The amount of players involved in the virtual voice assistants environment makes it difficult to differentiate which role within the legal framework applies to each of them in terms of data protection, especially taking into account that the same player (e.g. a VVA's designer) may act as data controller and also as data processor when processing personal data on behalf of the application developers.
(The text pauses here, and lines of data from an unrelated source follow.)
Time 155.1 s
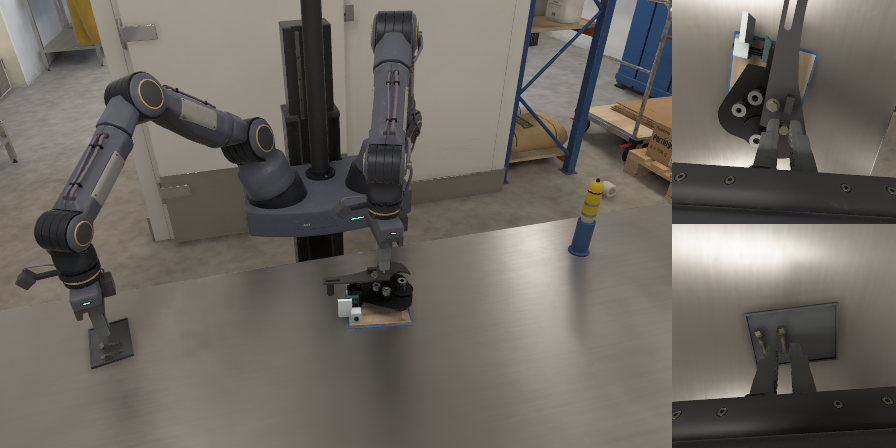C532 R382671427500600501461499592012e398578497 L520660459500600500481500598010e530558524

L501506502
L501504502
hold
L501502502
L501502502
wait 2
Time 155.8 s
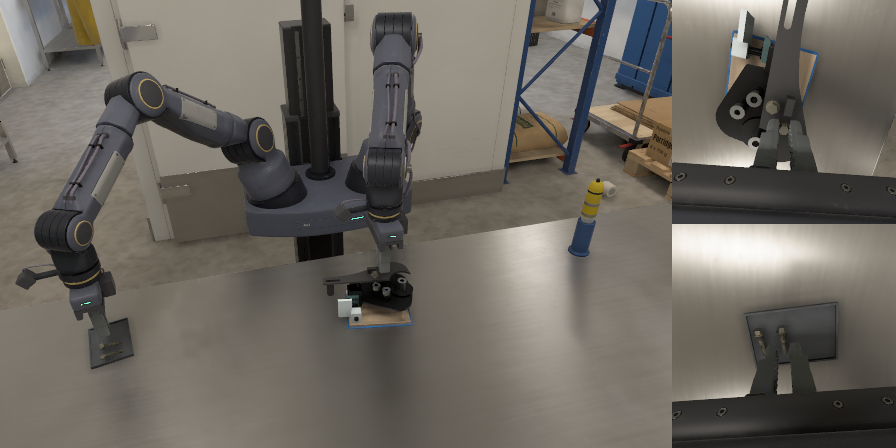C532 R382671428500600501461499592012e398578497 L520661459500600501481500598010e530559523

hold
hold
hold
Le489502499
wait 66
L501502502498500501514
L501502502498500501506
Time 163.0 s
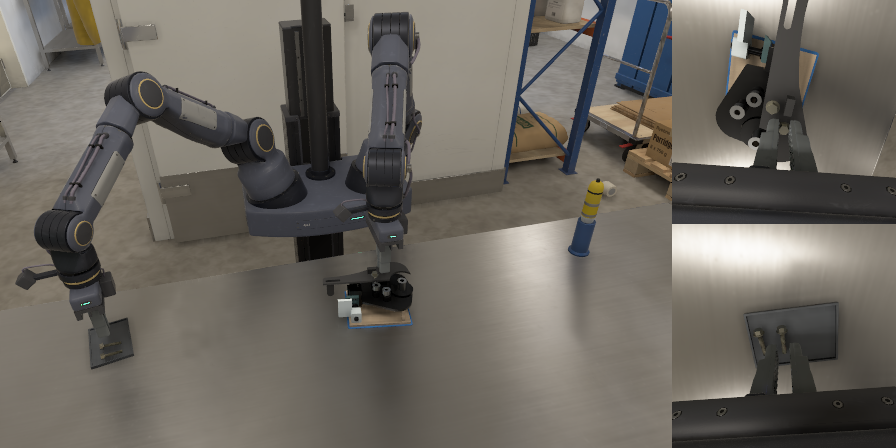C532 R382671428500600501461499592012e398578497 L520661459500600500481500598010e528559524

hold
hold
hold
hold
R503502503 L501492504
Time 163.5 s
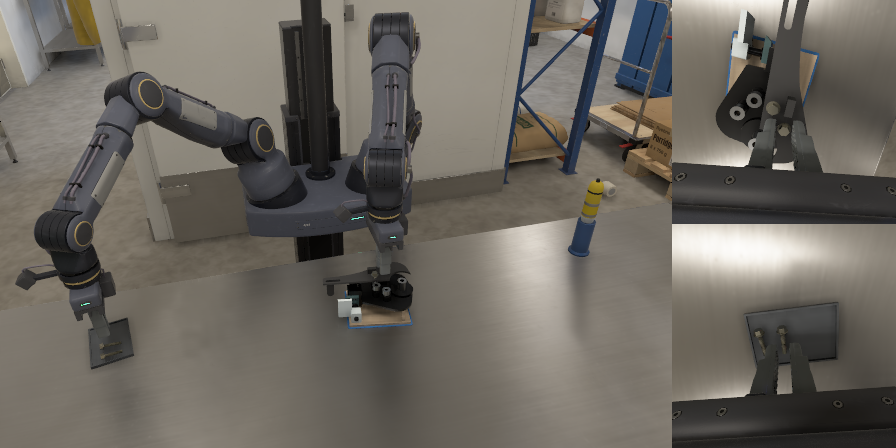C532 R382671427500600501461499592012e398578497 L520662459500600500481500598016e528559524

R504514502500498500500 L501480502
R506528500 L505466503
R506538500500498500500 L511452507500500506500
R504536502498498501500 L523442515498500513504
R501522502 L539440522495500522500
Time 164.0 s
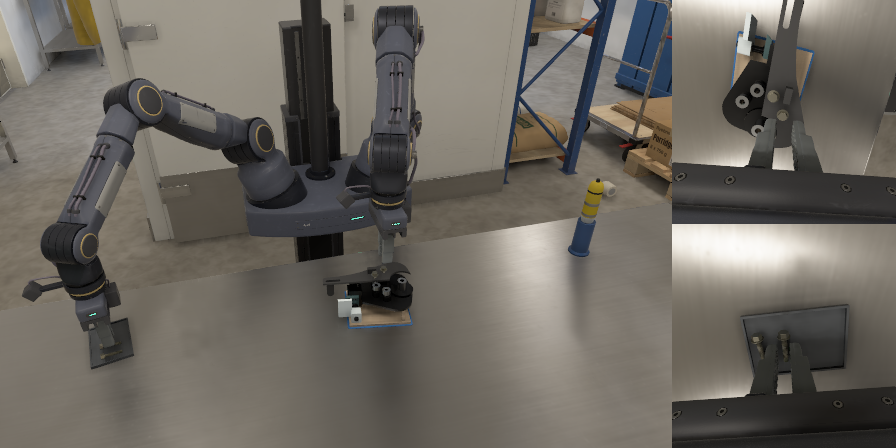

Finally, regarding the mechanisms set for VVA users to exercise their data protection rights and, in particular, the rights to access, rectification, data portability or erasure of personal data, the EDPB indicates the need to provide those rights to the three categories of users previously identified (registered, non-registered and accidental), including by means of easy-to-follow voice commands. The Guidelines also point out that data controllers should inform data subjects of their rights when switching on the VVA or at the time when the first user's voice request is processed.
Despite the efforts made by data protection authorities to provide recommendations in order to comply with data protection and privacy laws, the truth is that the evolution of technology and, in particular, artificial intelligence is causing scenarios of legal uncertainty among developers and users of virtual voice assistants.